Un peu plus tard, toujours dans ce Journal le 3 mars 2020, je me suis attardé, dans un cadre théorique très impressionnant (le «Quatrième temps crisique », pas moins) sur la cause de ce déchaînement qui a marqué cette pandémie de 2020, au contraire de celle de 1957. Tout cela s’ajuste bien à la cause, en la servant magnifiquement, ce déferlement de la communication, déjà écrasante en arrière-plan dans la page du 15 février citée ci-dessus... On se cite à nouveau, sans vergogne :
« Le système de la communication triomphant signe son empire sur le monde en apparaissant comme un Janus qui poignarde la globalisation dans le dos, répandant partout les alertes et les fantasmes de Covid-19, remplaçant le chaos de 2014-2015 par l’attaque de la contagion, cette Grande Peur des Ancien Temps retournée contre la globalisation de l’hypermodernité elle-même. Les talk-shows et le reste de la caravane médiatique, fleuron du système de la communication plongé dans la dissection sans fin de la pandémie qui nous assaille et de la panique qu’il ne faut pas éprouver, a développé une pandémie pire que Covid-19, – et ainsi a-t-il mis, ce fleuron de la communication, en état d’accusation impitoyable la globalisation elle-même... La globalisation gémissant de douleur et rugissant de fureur ! »

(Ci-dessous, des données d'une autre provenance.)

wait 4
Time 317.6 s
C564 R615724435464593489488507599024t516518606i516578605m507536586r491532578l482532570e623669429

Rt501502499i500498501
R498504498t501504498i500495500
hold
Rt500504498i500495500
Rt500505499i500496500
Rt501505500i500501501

Voilà pour mon compte l’explication de cette crise Covid19 et le reste à suivre, puisque rien n’est fini, au contraire très chère GCES... Soit deux complots parallèles, complémentaires, cheminant côte-à-côte à la vitesse d’un TGV-fou qui suit deux rails parallèles dont il ignore où elles le mènent :
• Le complot de la communication-Janus, qui emporte tout, qui déferle absolument, et qui sied après tout à nos dirigeants, nos zombieSystème paniqués et incapables de n’y rien comprendre, qui ne voient rien venir, qui s’accrochent à la communication devenue folle comme à une bouée de sauvetage. Ce complot-là, automatique, fonctionnant comme une horloge suisse revue par Silicon Valley, vous explique comment la crise Covid19 s’est enflammée aussitôt en un furieux brasier de papotages et de dialectiques chaotiques, comme une pinède provençale après six mois de sécheresse, par mistral gros-temps et ciel d’un bleu d’une sublime densité.

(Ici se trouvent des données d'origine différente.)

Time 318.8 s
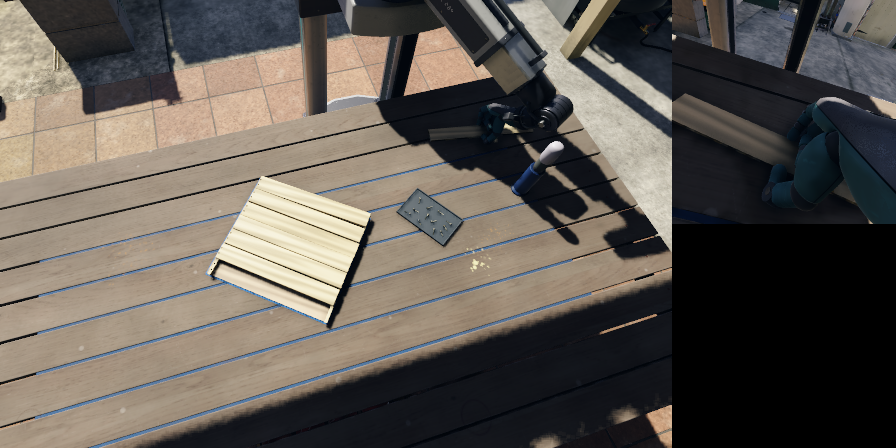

• Le complot de la psychologie absolument collective, qui va piocher dans l’inconscient, sans avoir à creuser, sans besoin de pioche en fait, l’irréfragable attente de l’inexorable crise dont nous subissons chaque jour quelque chose comme une “réplique sismique en amont” avant la décisive, la Grande Crise ES. C’en est bien assez pour aussitôt jouer le jeu du complot précédent et se précipiter sur Covid19 sans nécessité de consulter son “rapport à la mort”, je vous l’assure...
Pour le reste, pour savoir pourquoi nous attendîmes trois mois pour explorer cette année 1957 par rapport à 2020, le Big Now et leur mémoire asséchée et inféconde d’où plus aucune “bête immonde” ne sort puisque seule l’entropisation est autorisée, suffisent pour répondre. Puisqu’ils n’ont plus de passé, pourquoi voudriez-vous qu’ils se rappellent ; tout juste ont-ils l’idée d’aller consulter les archives, et cela prend du temps, au moins trois mois pour notre cas avec les exemples cités.
(*) Ici un millions, sur le Wiki entre 1,5 et 4 millions, pour moi 4 millions comme on disait à l’époque... L’imprécision titanesque des décès dans les pandémies vaut pour tous les temps, et l’on ne peut pas s’en tenir à n’en vouloir qu’aux Chinois de Xi comme si l’on tenait une preuve de leur diabolique culpabilité.